The compressed natural gas (CNG) industry on Tuesday unveiled a plan that could save $2.1 billion in import bill by providing significantly cheaper gas for vehicles provided the government facilitated the private sector in liquefied natural gas (LNG) import.
At present, government companies have monopoly over LNG import and distribution, though all necessary regulatory requirements are in place for the private sector.
Consumers have paid Rs16 billion in the past five years on account of capacity charges to Pakistan GasPort terminal that has been running on average at 70% capacity.
GasPort’s LNG terminal has handling capacity of 750 million cubic feet per day (mmcfd) whereas the government has allocated 600 mmcfd of capacity and the remaining capacity is lying idle.
“We can provide gas to CNG stations for public transport, which will be 53% cheaper compared to petrol and save around $2.1 billion in annual import bill,” said Ghiyas Abdullah Paracha, Group Leader All Pakistan CNG Association (APCNGA), at a media briefing.

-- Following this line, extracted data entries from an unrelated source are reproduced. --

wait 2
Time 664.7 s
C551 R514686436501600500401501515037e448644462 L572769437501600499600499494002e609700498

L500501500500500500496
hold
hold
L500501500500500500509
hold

He claimed that the cheaper gas would help reduce the circular debt that had crossed Rs2 trillion in the energy sector.
Besides the savings of billions, “a 50% reduction in public transport fares is also possible if the government allocates at least 50mmcfd capacity to the CNG industry until the commencement of LNG import by the private sector,” he said.
Paracha stressed that he wanted to present the plan to the government to put the country’s economy back on track, save foreign exchange reserves, provide relief for the general public with reduced transport fares, create job opportunities and minimise environmental pollution.

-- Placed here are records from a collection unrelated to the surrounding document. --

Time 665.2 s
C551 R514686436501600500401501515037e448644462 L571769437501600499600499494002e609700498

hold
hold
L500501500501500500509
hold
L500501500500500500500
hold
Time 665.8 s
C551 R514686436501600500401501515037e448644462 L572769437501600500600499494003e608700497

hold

“Revival and expansion of the CNG sector can generate thousands of new job opportunities while the use of CNG as an alternative fuel in motor vehicles is equivalent to having an environmental benefit of 152.63 million trees per annum,” he added.

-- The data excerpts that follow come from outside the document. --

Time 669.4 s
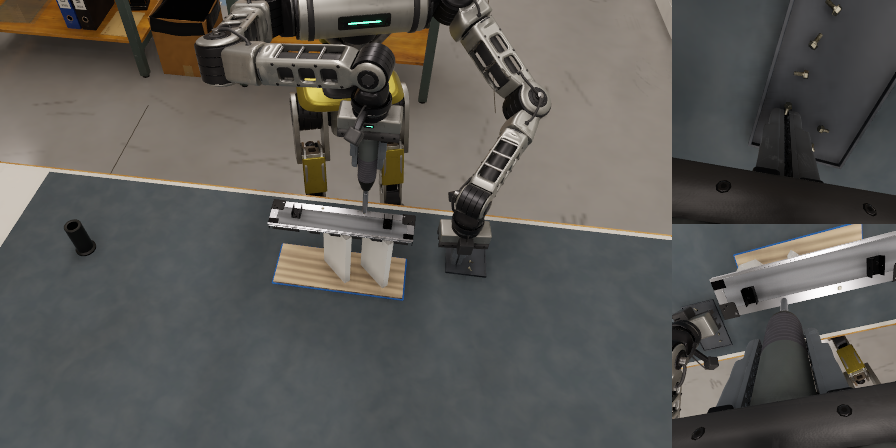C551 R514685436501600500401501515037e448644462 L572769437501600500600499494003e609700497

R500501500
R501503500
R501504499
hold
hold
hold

He pointed out that CNG was still less expensive than the prevailing petrol price while it would be further cheaper if the private sector was allowed LNG import for the CNG filling stations.
According to Paracha, at present CNG is 10.4% cheaper than gasoline, though the government is providing subsidy on petrol and has reduced the petroleum levy and general sales tax to zero.
“If the government allows the private sector to import LNG, then it can import 300 mmcfd, which will make CNG 18.6% cheaper than gasoline,” he claimed.
“We assure the government that a positive change can be brought in no time if the private sector is provided timely support and cooperation.”
Sharing details of CNG stations established across the country with an investment of Rs350 billion, APCNGA Central Chairman Samir Gulzar told the media that around 2,300 CNG stations had been established, of which 1,100 were located in Punjab, 600 in Sindh and 575 in Balochistan.
Published in The Express Tribune, June 8th, 2022.